On the day you stood aloof
while strangers carried off his wealth
and foreigners entered his gates
and cast lots for Jerusalem,
you were like one of them.
What he is saying is that God’s anger was because when the Israelites were taken into captivity and carried off by the king of Babylon (2 Chr 36:15-21), the house of Esau, the Edomites, did nothing. They stood by and watched as if they themselves were one of them. And they “cast lots” for Jerusalem meaning they made game of it, taking bets on what would happen and perhaps even betting on some of the goods and properties.
Instead of fighting for the brothers Israel, they “stood aloof.” This was a “violence” of passivity to stand up to them.
Now that is a dangerous thing to say in modern times as this very concept has been twisted to mean things beyond what it means. But the truth remains that when one stands aloof when looking at evil, it is its own form of violence.
And this brings us into a stark reality that is unpleasant.
3) Esau’s hate had infected the generations. After Jacob had stolen all the blessings from him, it says this:
Gen 27:41 From that time on, Esau hated Jacob because their father had given Jacob the blessing. And Esau began to scheme: “I will soon be mourning my father’s death. Then I will kill my brother, Jacob.”
Jacob had deceived him twice, and taken everything from him. Esau at that moment exploded in hate, intending to kill his brother after his father died.
When Jacob realized his brother meant to kill him, he fled to his uncle’s land. There he lived for more than 20 years, growing his own family and hiding from Esau.
In the meantime Esau’s hate lived on. And presumably it spread to his children and grandchildren. That’s the way hate works. It defiles many.
Sometime during those 20 years Esau found it within himself to forgive his brother. This would fulfill his father’s final words to him before he died (Gen 27:39-40):
Finally, his father, Isaac, said to him,
“You will live away from the richness of the earth,
and away from the dew of the heaven above.
You will live by your sword,
and you will serve your brother.
But when you decide to break free,
you will shake his yoke from your neck.”
While in bitterness and unforgiveness, Esau lived in an empty hell of his own. But one day he forgave his brother and in doing so, “broke free” from and and shook “his yoke from your neck.”
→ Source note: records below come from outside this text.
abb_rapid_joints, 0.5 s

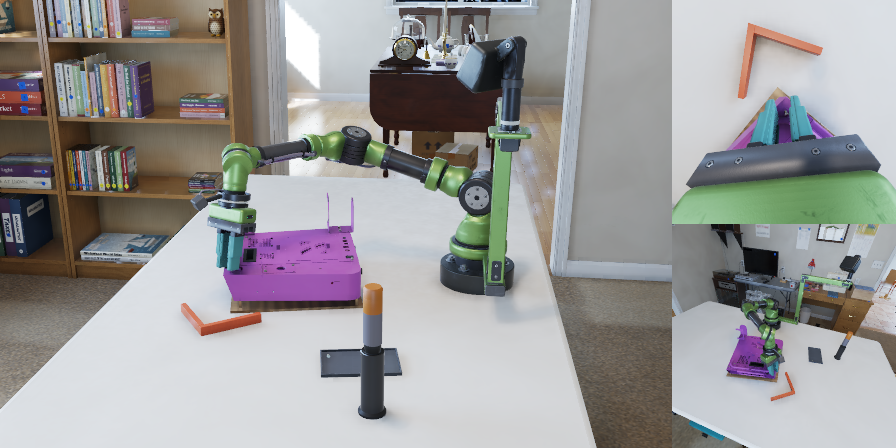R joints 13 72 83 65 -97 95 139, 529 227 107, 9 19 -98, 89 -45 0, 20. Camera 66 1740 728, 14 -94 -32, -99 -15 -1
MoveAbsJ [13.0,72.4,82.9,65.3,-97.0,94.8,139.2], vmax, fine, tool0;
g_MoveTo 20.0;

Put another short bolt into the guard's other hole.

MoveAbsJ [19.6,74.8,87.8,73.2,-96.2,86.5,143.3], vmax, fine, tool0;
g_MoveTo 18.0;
The only problem is that his descendants did not so readily embrace that forgiveness. Enmity grew in their hearts towards their fellow Israelite brothers. And when Israel was taken captive, the house of Esau (Edomites) stood aloof, acted as if they supported Babylon, and cast lots for Jerusalem. Their passivity would be an evil so bad God would “hate” the house of Esau.
The house of Esau had violated the holy. Stolen the sacred. And desecrated the trust between brothers.
“See to it that no one falls short of the grace of God and that no bitter root grows up to cause trouble and defile many” (Heb 12:15).